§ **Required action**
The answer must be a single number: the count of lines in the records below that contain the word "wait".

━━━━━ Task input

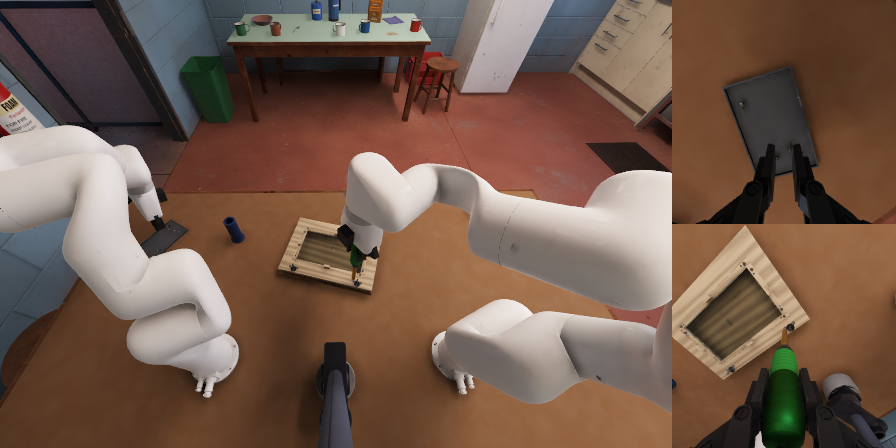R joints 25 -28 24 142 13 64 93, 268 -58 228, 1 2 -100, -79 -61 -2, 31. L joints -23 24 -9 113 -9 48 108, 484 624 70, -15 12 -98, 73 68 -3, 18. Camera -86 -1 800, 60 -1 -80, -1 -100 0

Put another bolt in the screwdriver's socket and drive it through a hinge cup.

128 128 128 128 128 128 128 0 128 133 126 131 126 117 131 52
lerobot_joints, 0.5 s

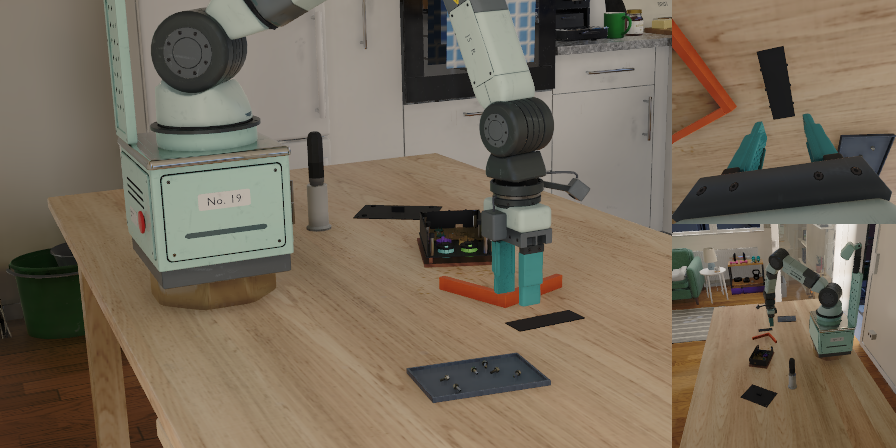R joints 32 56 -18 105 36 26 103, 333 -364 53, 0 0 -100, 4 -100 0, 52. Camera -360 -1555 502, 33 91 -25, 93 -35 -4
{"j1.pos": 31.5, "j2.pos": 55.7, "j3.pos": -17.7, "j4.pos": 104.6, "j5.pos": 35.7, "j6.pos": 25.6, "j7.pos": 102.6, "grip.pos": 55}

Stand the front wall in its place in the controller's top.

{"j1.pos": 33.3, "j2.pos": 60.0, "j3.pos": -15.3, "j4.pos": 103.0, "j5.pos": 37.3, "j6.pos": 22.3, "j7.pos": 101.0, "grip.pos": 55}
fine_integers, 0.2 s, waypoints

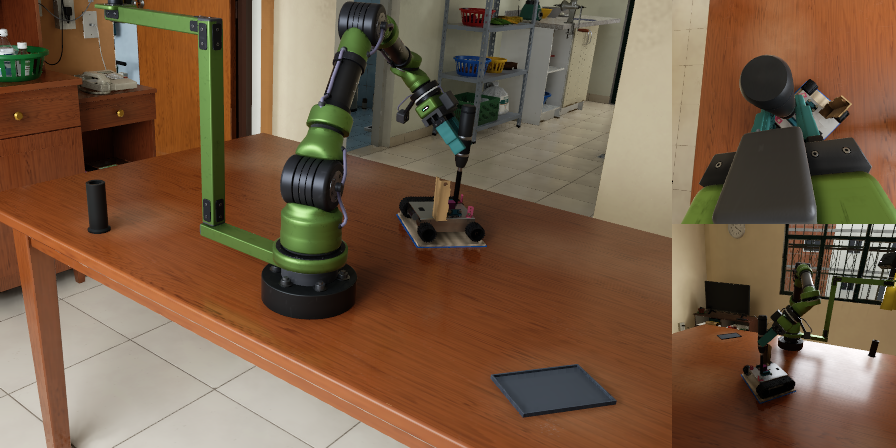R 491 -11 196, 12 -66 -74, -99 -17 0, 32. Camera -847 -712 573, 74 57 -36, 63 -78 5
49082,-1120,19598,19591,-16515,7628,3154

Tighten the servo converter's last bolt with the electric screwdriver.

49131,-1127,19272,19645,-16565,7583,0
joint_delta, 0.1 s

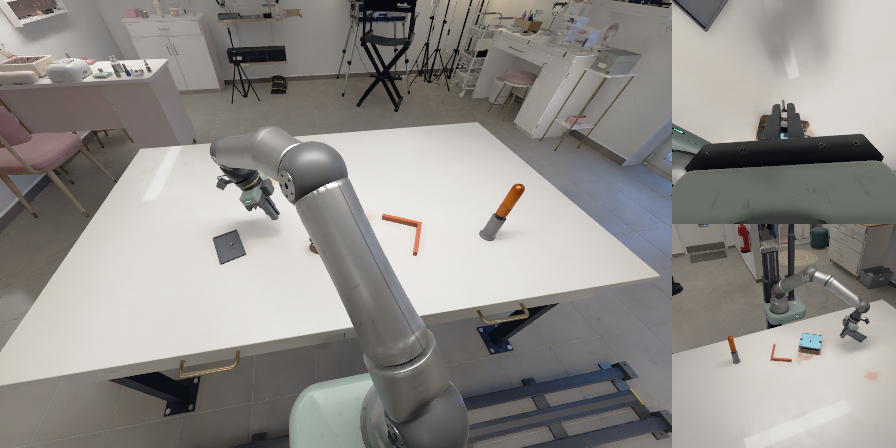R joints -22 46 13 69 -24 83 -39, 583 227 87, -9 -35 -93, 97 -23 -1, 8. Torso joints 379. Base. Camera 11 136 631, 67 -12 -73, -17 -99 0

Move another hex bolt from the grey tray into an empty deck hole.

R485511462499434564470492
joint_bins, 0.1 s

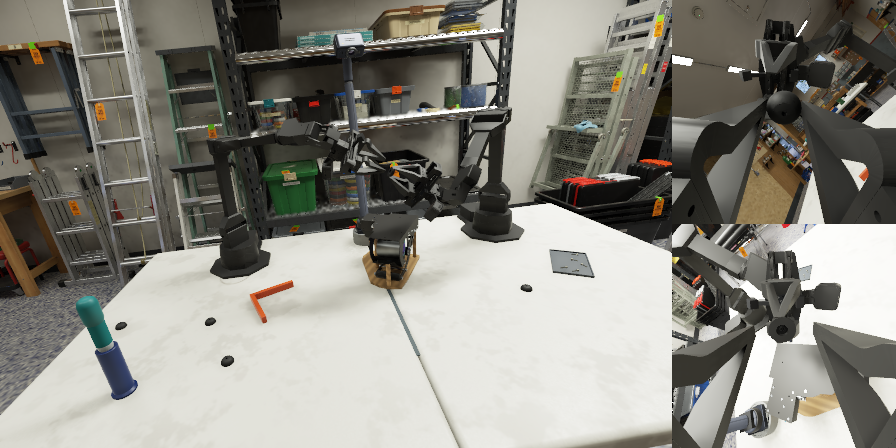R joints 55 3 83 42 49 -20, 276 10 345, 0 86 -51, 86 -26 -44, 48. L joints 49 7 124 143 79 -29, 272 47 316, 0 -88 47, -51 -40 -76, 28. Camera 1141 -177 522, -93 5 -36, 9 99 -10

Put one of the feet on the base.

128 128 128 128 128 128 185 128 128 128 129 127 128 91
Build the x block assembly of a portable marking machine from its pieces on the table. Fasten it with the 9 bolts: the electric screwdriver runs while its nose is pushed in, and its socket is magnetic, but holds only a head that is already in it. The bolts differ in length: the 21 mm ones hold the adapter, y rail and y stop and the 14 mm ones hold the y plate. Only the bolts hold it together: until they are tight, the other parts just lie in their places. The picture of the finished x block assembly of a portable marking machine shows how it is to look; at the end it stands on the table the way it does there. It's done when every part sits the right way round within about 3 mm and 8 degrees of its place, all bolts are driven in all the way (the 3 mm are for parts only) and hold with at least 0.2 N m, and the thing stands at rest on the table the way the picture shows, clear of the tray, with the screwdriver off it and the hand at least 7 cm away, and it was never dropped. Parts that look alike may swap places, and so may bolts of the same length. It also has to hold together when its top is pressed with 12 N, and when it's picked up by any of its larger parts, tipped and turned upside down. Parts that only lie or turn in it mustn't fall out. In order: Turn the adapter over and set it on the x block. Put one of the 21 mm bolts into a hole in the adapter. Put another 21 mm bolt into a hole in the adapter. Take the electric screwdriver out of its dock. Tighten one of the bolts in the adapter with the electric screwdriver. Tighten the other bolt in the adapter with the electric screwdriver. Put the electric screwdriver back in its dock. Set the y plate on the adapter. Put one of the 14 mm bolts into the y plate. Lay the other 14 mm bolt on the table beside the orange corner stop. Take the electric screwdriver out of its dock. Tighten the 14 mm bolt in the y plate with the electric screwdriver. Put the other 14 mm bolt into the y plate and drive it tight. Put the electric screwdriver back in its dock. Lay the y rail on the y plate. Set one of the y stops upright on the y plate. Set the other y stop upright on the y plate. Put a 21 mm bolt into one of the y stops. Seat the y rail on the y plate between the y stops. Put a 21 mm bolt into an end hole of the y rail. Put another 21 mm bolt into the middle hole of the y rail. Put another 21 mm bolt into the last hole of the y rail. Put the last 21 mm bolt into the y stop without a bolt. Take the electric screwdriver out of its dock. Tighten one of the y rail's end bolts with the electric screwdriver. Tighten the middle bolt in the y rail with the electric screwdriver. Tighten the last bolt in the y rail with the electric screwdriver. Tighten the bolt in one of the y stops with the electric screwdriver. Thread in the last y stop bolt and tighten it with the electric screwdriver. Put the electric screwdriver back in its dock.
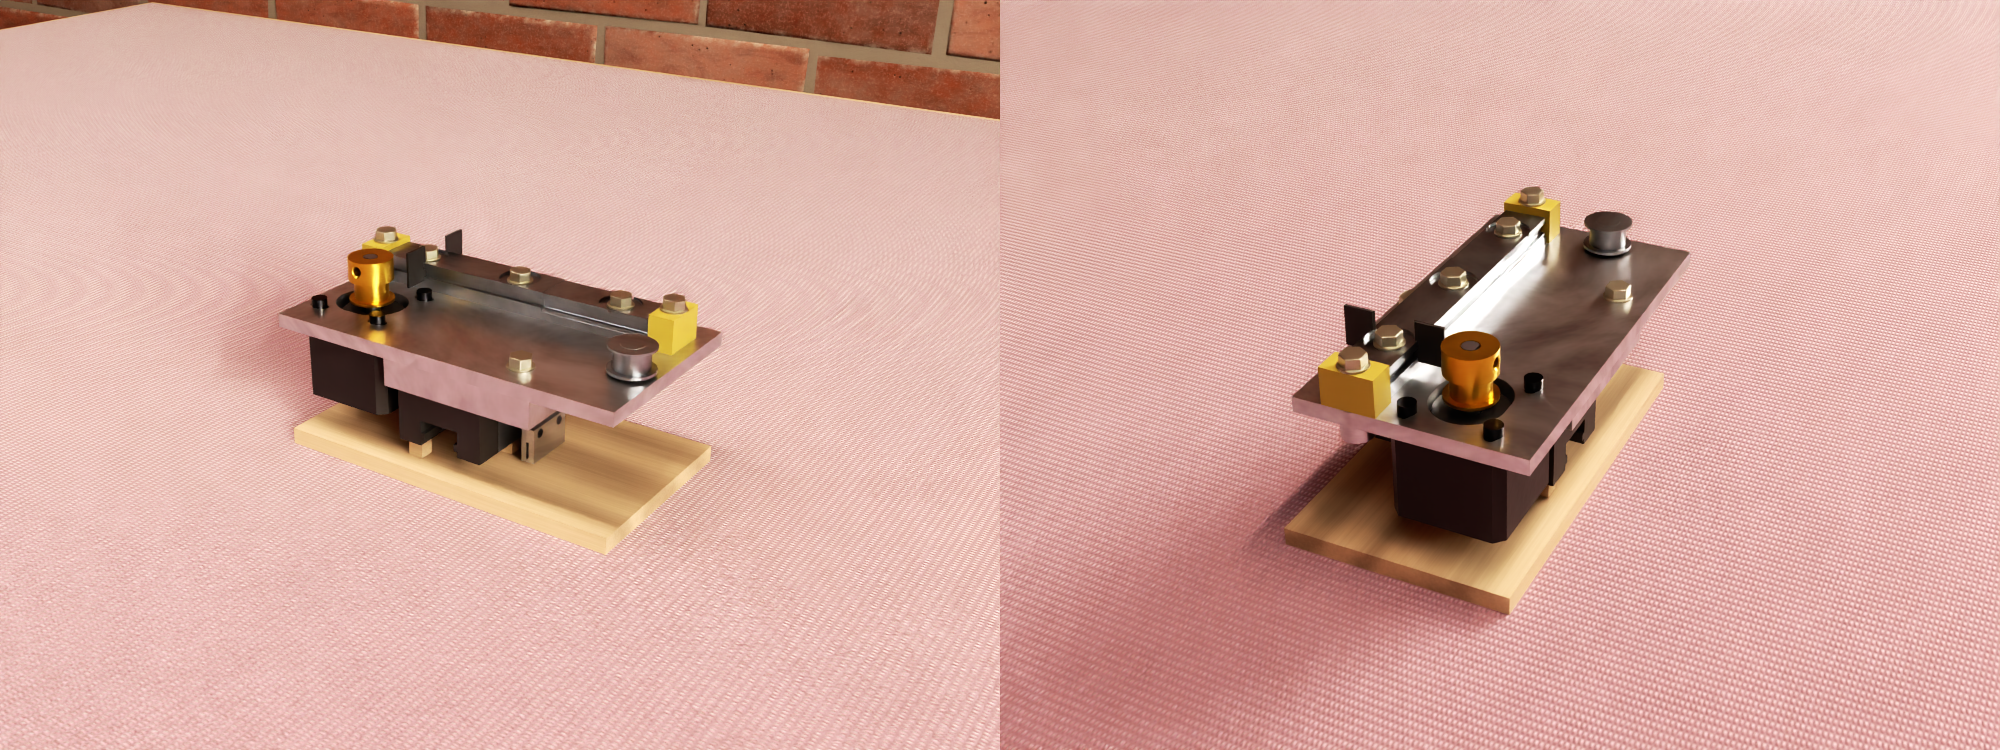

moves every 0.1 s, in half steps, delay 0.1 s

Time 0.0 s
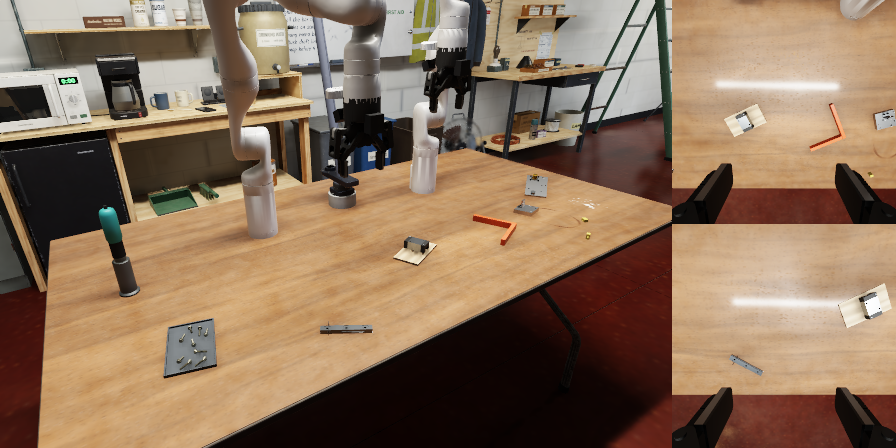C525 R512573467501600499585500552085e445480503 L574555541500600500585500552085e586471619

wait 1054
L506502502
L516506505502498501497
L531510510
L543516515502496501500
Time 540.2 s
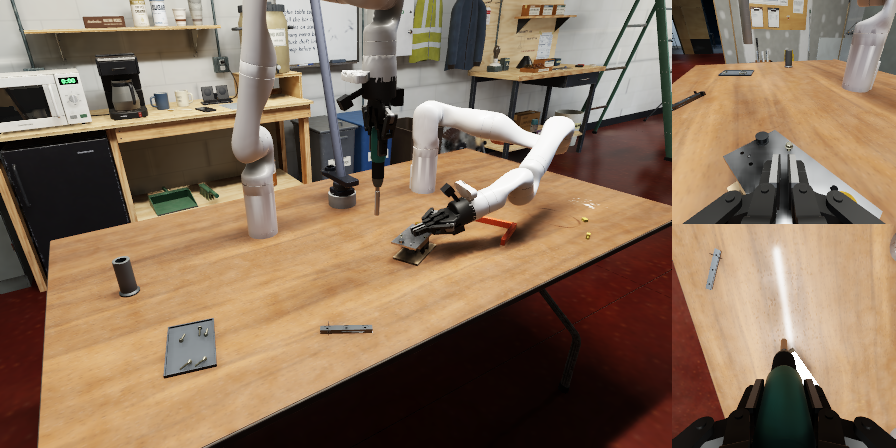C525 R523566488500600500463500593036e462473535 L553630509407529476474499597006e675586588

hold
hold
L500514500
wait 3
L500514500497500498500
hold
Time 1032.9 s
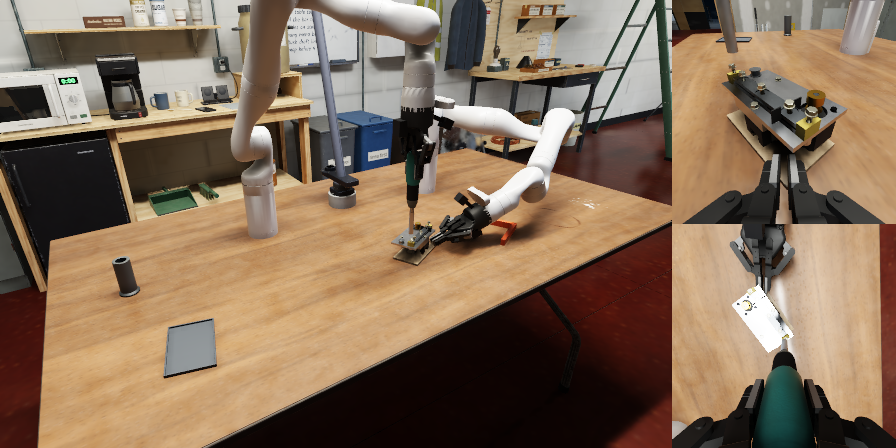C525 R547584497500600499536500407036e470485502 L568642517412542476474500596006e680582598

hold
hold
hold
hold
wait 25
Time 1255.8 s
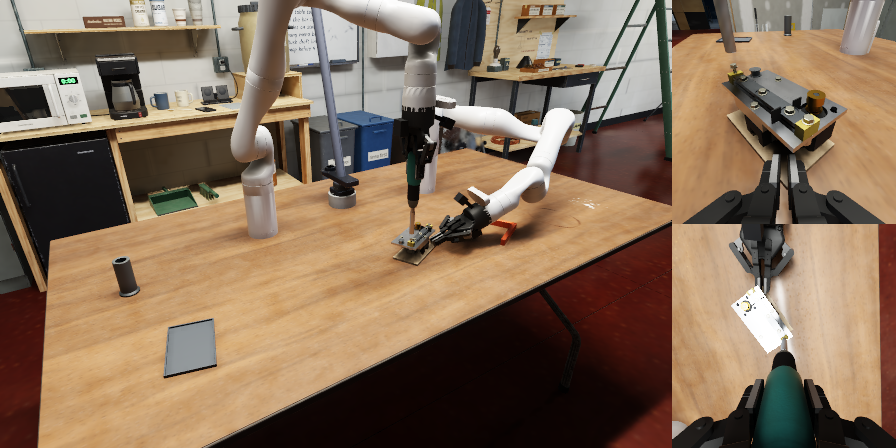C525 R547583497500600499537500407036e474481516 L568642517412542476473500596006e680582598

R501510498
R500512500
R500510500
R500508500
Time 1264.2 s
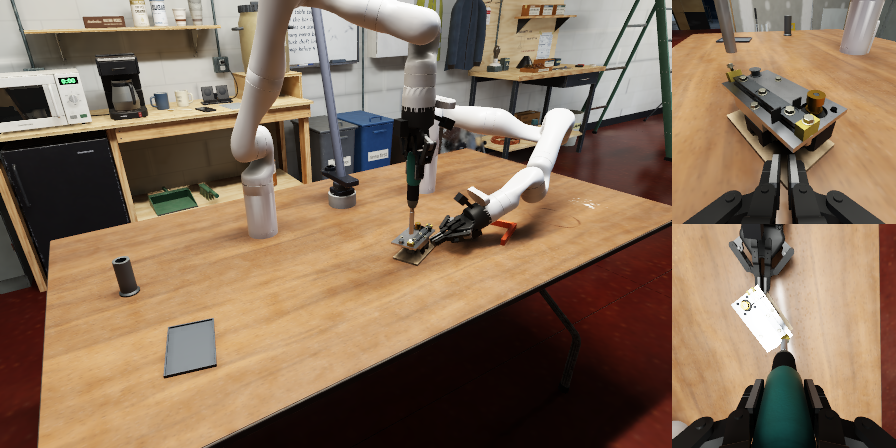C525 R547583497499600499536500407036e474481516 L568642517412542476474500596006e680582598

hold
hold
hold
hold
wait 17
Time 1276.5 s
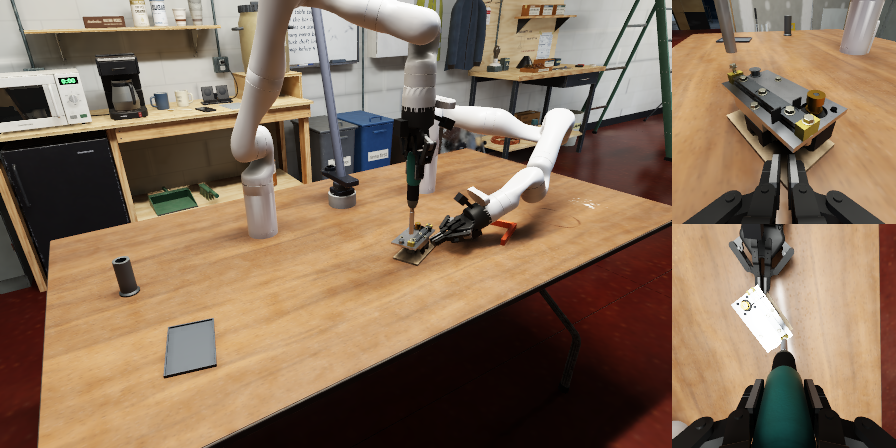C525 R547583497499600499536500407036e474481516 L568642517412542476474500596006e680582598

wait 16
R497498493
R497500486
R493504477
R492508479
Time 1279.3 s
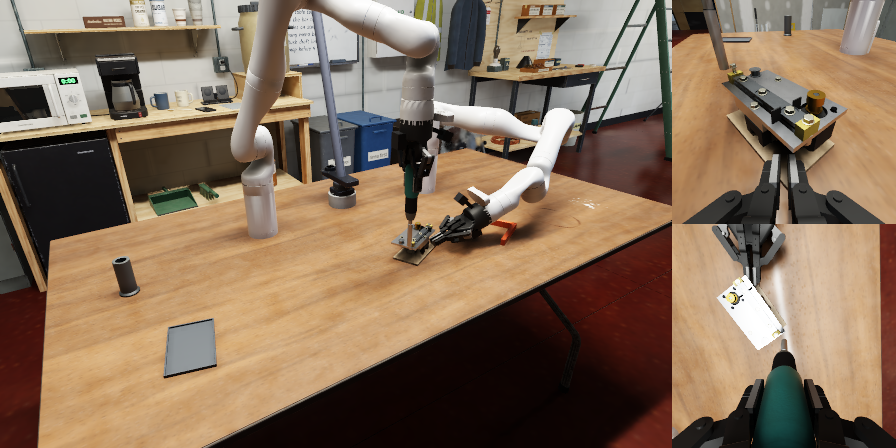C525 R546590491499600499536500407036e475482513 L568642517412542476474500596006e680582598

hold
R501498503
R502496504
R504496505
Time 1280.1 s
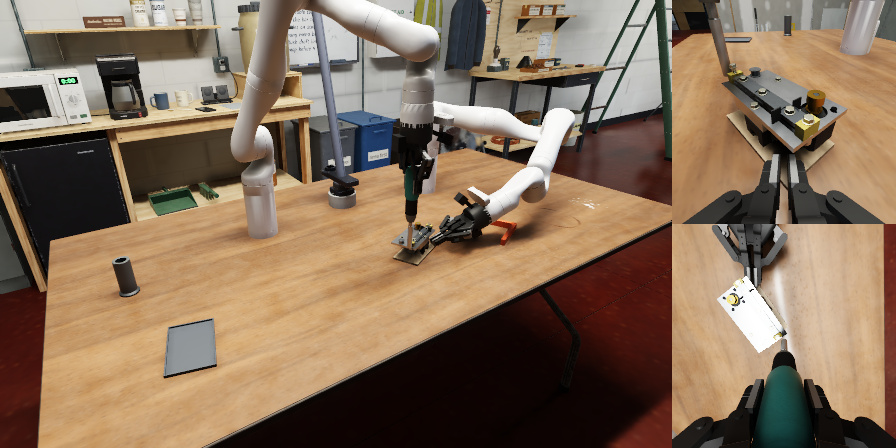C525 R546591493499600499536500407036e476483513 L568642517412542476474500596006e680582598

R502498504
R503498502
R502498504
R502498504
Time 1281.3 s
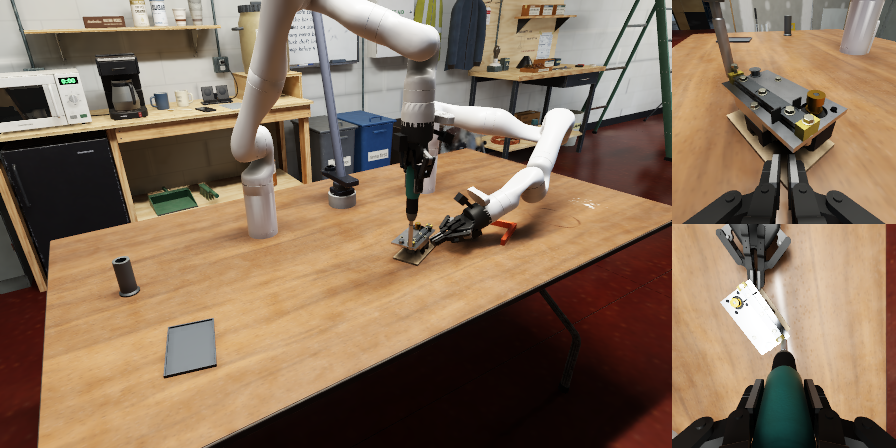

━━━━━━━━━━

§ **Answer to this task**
5